When calculating a child support obligation, what effect does a simultaneous spousal maintenance award have? The November 21, 2013 decision of the Appellate Division, Third Department, in Alecca v. Alecca reveals the conflict among the Departments, questions of logic, and the need for action by the Legislature.
Agreeing with Judge Anthony McGinty, deciding for the Ulster County Supreme Court, the appellate court held in Alecca that if a spousal maintenance award does not terminate until after all children have been emancipated, the maintenance award may not be deducted from the payor’s income for child support calculation purposes.
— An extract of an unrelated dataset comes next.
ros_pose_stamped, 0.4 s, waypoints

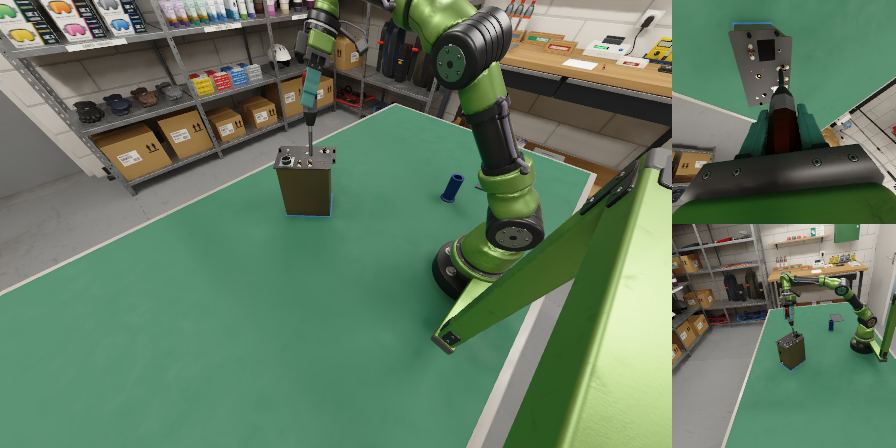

Spousal maintenance does get deducted if it terminates before all children are emancipated and the awarding court provides for a specific adjustment of child support at the time of the maintenance termination.
Child support is presumptively the function of the Child Support Standards Acct (C.S.S.A.) formula (D.R.L. §240 [1-b]; F.C.A. §413). Depending upon the number of children to be supported, the presumptive formula is a certain percentage of parental income, with the obligation of the support payor being the payor’s pro rata portion of the combined parental income of both parents. In addition to the basic child support obligation, the parents’ obligation to pay additional amounts for health and child care expenses is also presumptively a function of the parents’ pro rata shares of their combined income. Although relevant, an add-on obligation for educational expenses (if warranted by the circumstances, justice, and the best interests of the child) is not expressly a function of pro rata shares.